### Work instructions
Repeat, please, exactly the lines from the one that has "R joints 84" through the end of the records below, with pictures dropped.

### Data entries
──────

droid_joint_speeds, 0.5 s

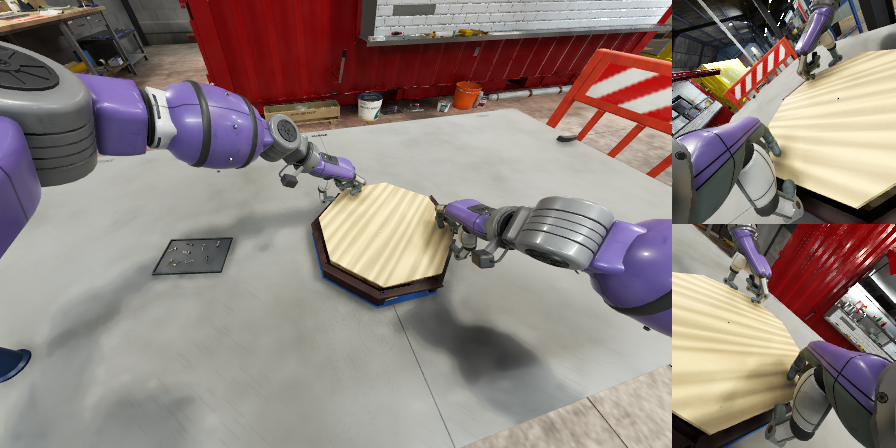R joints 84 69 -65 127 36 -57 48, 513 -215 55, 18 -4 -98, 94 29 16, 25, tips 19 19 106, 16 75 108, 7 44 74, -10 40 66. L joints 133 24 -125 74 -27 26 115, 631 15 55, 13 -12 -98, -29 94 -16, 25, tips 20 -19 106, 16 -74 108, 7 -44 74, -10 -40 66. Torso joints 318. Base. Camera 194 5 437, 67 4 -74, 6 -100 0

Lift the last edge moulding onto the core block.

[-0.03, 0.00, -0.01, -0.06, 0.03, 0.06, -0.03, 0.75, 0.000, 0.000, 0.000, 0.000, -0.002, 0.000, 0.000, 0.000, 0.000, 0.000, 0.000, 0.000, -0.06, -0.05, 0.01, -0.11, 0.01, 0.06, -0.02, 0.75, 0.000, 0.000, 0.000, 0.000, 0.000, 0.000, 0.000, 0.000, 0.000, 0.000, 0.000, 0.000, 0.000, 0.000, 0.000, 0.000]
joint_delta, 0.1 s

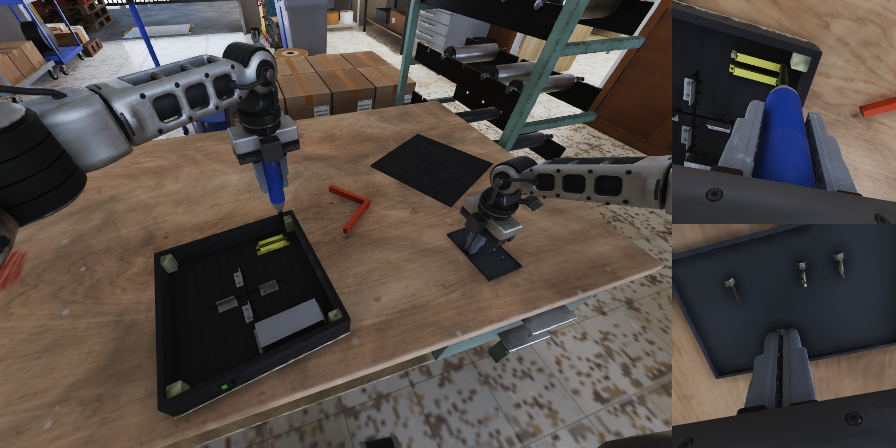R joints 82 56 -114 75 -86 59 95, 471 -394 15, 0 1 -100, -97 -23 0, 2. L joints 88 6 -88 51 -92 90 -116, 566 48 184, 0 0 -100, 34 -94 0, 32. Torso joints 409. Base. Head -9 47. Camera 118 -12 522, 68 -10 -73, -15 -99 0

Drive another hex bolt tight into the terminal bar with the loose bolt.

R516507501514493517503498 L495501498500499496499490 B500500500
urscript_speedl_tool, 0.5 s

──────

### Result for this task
R joints 84 69 -65 127 36 -57 48, 513 -215 55, 18 -4 -98, 94 29 16, 25, tips 19 19 106, 16 75 108, 7 44 74, -10 40 66. L joints 133 24 -125 74 -27 26 115, 631 15 55, 13 -12 -98, -29 94 -16, 25, tips 20 -19 106, 16 -74 108, 7 -44 74, -10 -40 66. Torso joints 318. Base. Camera 194 5 437, 67 4 -74, 6 -100 0

Lift the last edge moulding onto the core block.

[-0.03, 0.00, -0.01, -0.06, 0.03, 0.06, -0.03, 0.75, 0.000, 0.000, 0.000, 0.000, -0.002, 0.000, 0.000, 0.000, 0.000, 0.000, 0.000, 0.000, -0.06, -0.05, 0.01, -0.11, 0.01, 0.06, -0.02, 0.75, 0.000, 0.000, 0.000, 0.000, 0.000, 0.000, 0.000, 0.000, 0.000, 0.000, 0.000, 0.000, 0.000, 0.000, 0.000, 0.000]
joint_delta, 0.1 s

R joints 82 56 -114 75 -86 59 95, 471 -394 15, 0 1 -100, -97 -23 0, 2. L joints 88 6 -88 51 -92 90 -116, 566 48 184, 0 0 -100, 34 -94 0, 32. Torso joints 409. Base. Head -9 47. Camera 118 -12 522, 68 -10 -73, -15 -99 0

Drive another hex bolt tight into the terminal bar with the loose bolt.

R516507501514493517503498 L495501498500499496499490 B500500500
urscript_speedl_tool, 0.5 s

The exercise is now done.